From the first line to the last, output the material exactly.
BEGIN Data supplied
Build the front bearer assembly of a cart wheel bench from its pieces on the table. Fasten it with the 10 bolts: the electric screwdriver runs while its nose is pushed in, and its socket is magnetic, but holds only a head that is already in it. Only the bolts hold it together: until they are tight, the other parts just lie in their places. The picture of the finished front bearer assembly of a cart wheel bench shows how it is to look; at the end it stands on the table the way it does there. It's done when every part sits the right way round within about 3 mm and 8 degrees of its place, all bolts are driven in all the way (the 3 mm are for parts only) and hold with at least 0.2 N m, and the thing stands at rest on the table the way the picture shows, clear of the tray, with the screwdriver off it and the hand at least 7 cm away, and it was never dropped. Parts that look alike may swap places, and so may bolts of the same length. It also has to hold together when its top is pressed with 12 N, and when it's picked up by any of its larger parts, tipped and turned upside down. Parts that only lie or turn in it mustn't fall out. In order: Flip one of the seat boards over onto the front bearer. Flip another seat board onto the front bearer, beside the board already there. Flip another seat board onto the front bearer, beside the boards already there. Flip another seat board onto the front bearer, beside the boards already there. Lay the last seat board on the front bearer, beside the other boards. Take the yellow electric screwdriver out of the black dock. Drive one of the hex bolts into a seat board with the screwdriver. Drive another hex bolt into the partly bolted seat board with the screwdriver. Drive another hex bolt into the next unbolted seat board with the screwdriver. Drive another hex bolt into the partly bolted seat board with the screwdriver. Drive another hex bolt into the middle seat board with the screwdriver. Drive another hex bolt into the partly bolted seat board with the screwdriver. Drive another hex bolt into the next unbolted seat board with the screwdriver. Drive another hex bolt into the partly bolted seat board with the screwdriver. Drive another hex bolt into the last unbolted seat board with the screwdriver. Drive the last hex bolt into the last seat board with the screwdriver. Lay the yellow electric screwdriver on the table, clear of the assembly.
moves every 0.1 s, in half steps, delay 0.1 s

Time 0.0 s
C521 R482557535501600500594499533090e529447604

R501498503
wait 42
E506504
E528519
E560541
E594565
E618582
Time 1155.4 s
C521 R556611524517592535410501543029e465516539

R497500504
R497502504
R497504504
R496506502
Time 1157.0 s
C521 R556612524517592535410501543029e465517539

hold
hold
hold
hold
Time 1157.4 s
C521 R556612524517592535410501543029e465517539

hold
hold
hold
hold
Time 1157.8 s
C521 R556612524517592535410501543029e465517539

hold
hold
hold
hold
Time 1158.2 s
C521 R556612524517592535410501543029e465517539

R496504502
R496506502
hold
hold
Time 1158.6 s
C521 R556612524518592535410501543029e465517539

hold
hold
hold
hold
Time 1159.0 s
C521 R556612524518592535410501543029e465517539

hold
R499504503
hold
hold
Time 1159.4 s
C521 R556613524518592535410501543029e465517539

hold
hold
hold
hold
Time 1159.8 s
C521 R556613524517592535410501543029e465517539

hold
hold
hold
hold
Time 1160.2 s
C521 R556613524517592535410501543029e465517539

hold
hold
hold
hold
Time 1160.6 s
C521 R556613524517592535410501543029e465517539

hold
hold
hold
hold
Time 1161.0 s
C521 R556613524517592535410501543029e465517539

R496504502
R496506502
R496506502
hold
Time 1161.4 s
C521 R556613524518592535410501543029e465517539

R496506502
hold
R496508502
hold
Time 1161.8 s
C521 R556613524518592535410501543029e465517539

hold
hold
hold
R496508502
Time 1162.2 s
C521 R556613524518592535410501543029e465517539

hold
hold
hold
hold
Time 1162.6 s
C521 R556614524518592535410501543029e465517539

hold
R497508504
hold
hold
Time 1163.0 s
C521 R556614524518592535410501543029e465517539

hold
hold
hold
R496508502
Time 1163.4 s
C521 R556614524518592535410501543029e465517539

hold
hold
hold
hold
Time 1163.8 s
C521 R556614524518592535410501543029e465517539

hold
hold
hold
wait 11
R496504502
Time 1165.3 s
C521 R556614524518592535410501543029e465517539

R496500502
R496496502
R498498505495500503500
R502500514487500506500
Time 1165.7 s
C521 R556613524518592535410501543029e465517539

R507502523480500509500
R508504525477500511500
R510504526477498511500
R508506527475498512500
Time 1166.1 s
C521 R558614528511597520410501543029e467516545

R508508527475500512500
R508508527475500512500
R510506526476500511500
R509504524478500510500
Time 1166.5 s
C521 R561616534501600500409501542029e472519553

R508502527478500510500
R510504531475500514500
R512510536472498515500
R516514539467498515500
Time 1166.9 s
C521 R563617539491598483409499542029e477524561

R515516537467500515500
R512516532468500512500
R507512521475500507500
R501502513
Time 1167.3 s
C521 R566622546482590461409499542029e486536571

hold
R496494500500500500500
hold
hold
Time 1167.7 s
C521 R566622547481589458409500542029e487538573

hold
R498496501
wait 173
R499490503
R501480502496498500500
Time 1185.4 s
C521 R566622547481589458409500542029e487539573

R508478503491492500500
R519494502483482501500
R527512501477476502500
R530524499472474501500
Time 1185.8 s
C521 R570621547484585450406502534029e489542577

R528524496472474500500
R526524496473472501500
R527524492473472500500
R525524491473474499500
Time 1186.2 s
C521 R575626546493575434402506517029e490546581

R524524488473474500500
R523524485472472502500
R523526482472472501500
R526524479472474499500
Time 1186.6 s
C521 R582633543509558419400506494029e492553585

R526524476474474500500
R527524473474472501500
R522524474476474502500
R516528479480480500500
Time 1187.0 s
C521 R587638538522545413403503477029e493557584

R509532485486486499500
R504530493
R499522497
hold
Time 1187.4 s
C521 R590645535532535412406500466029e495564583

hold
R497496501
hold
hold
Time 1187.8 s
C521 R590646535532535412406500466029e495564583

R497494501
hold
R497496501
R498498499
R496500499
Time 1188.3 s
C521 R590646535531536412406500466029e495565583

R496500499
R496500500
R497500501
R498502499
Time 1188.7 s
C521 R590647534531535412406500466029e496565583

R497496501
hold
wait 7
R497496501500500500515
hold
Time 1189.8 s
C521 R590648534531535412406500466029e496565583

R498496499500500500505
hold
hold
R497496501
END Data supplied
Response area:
Build the front bearer assembly of a cart wheel bench from its pieces on the table. Fasten it with the 10 bolts: the electric screwdriver runs while its nose is pushed in, and its socket is magnetic, but holds only a head that is already in it. Only the bolts hold it together: until they are tight, the other parts just lie in their places. The picture of the finished front bearer assembly of a cart wheel bench shows how it is to look; at the end it stands on the table the way it does there. It's done when every part sits the right way round within about 3 mm and 8 degrees of its place, all bolts are driven in all the way (the 3 mm are for parts only) and hold with at least 0.2 N m, and the thing stands at rest on the table the way the picture shows, clear of the tray, with the screwdriver off it and the hand at least 7 cm away, and it was never dropped. Parts that look alike may swap places, and so may bolts of the same length. It also has to hold together when its top is pressed with 12 N, and when it's picked up by any of its larger parts, tipped and turned upside down. Parts that only lie or turn in it mustn't fall out. In order: Flip one of the seat boards over onto the front bearer. Flip another seat board onto the front bearer, beside the board already there. Flip another seat board onto the front bearer, beside the boards already there. Flip another seat board onto the front bearer, beside the boards already there. Lay the last seat board on the front bearer, beside the other boards. Take the yellow electric screwdriver out of the black dock. Drive one of the hex bolts into a seat board with the screwdriver. Drive another hex bolt into the partly bolted seat board with the screwdriver. Drive another hex bolt into the next unbolted seat board with the screwdriver. Drive another hex bolt into the partly bolted seat board with the screwdriver. Drive another hex bolt into the middle seat board with the screwdriver. Drive another hex bolt into the partly bolted seat board with the screwdriver. Drive another hex bolt into the next unbolted seat board with the screwdriver. Drive another hex bolt into the partly bolted seat board with the screwdriver. Drive another hex bolt into the last unbolted seat board with the screwdriver. Drive the last hex bolt into the last seat board with the screwdriver. Lay the yellow electric screwdriver on the table, clear of the assembly.
moves every 0.1 s, in half steps, delay 0.1 s

Time 0.0 s
C521 R482557535501600500594499533090e529447604

R501498503
wait 42
E506504
E528519
E560541
E594565
E618582
Time 1155.4 s
C521 R556611524517592535410501543029e465516539

R497500504
R497502504
R497504504
R496506502
Time 1157.0 s
C521 R556612524517592535410501543029e465517539

hold
hold
hold
hold
Time 1157.4 s
C521 R556612524517592535410501543029e465517539

hold
hold
hold
hold
Time 1157.8 s
C521 R556612524517592535410501543029e465517539

hold
hold
hold
hold
Time 1158.2 s
C521 R556612524517592535410501543029e465517539

R496504502
R496506502
hold
hold
Time 1158.6 s
C521 R556612524518592535410501543029e465517539

hold
hold
hold
hold
Time 1159.0 s
C521 R556612524518592535410501543029e465517539

hold
R499504503
hold
hold
Time 1159.4 s
C521 R556613524518592535410501543029e465517539

hold
hold
hold
hold
Time 1159.8 s
C521 R556613524517592535410501543029e465517539

hold
hold
hold
hold
Time 1160.2 s
C521 R556613524517592535410501543029e465517539

hold
hold
hold
hold
Time 1160.6 s
C521 R556613524517592535410501543029e465517539

hold
hold
hold
hold
Time 1161.0 s
C521 R556613524517592535410501543029e465517539

R496504502
R496506502
R496506502
hold
Time 1161.4 s
C521 R556613524518592535410501543029e465517539

R496506502
hold
R496508502
hold
Time 1161.8 s
C521 R556613524518592535410501543029e465517539

hold
hold
hold
R496508502
Time 1162.2 s
C521 R556613524518592535410501543029e465517539

hold
hold
hold
hold
Time 1162.6 s
C521 R556614524518592535410501543029e465517539

hold
R497508504
hold
hold
Time 1163.0 s
C521 R556614524518592535410501543029e465517539

hold
hold
hold
R496508502
Time 1163.4 s
C521 R556614524518592535410501543029e465517539

hold
hold
hold
hold
Time 1163.8 s
C521 R556614524518592535410501543029e465517539

hold
hold
hold
wait 11
R496504502
Time 1165.3 s
C521 R556614524518592535410501543029e465517539

R496500502
R496496502
R498498505495500503500
R502500514487500506500
Time 1165.7 s
C521 R556613524518592535410501543029e465517539

R507502523480500509500
R508504525477500511500
R510504526477498511500
R508506527475498512500
Time 1166.1 s
C521 R558614528511597520410501543029e467516545

R508508527475500512500
R508508527475500512500
R510506526476500511500
R509504524478500510500
Time 1166.5 s
C521 R561616534501600500409501542029e472519553

R508502527478500510500
R510504531475500514500
R512510536472498515500
R516514539467498515500
Time 1166.9 s
C521 R563617539491598483409499542029e477524561

R515516537467500515500
R512516532468500512500
R507512521475500507500
R501502513
Time 1167.3 s
C521 R566622546482590461409499542029e486536571

hold
R496494500500500500500
hold
hold
Time 1167.7 s
C521 R566622547481589458409500542029e487538573

hold
R498496501
wait 173
R499490503
R501480502496498500500
Time 1185.4 s
C521 R566622547481589458409500542029e487539573

R508478503491492500500
R519494502483482501500
R527512501477476502500
R530524499472474501500
Time 1185.8 s
C521 R570621547484585450406502534029e489542577

R528524496472474500500
R526524496473472501500
R527524492473472500500
R525524491473474499500
Time 1186.2 s
C521 R575626546493575434402506517029e490546581

R524524488473474500500
R523524485472472502500
R523526482472472501500
R526524479472474499500
Time 1186.6 s
C521 R582633543509558419400506494029e492553585

R526524476474474500500
R527524473474472501500
R522524474476474502500
R516528479480480500500
Time 1187.0 s
C521 R587638538522545413403503477029e493557584

R509532485486486499500
R504530493
R499522497
hold
Time 1187.4 s
C521 R590645535532535412406500466029e495564583

hold
R497496501
hold
hold
Time 1187.8 s
C521 R590646535532535412406500466029e495564583

R497494501
hold
R497496501
R498498499
R496500499
Time 1188.3 s
C521 R590646535531536412406500466029e495565583

R496500499
R496500500
R497500501
R498502499
Time 1188.7 s
C521 R590647534531535412406500466029e496565583

R497496501
hold
wait 7
R497496501500500500515
hold
Time 1189.8 s
C521 R590648534531535412406500466029e496565583

R498496499500500500505
hold
hold
R497496501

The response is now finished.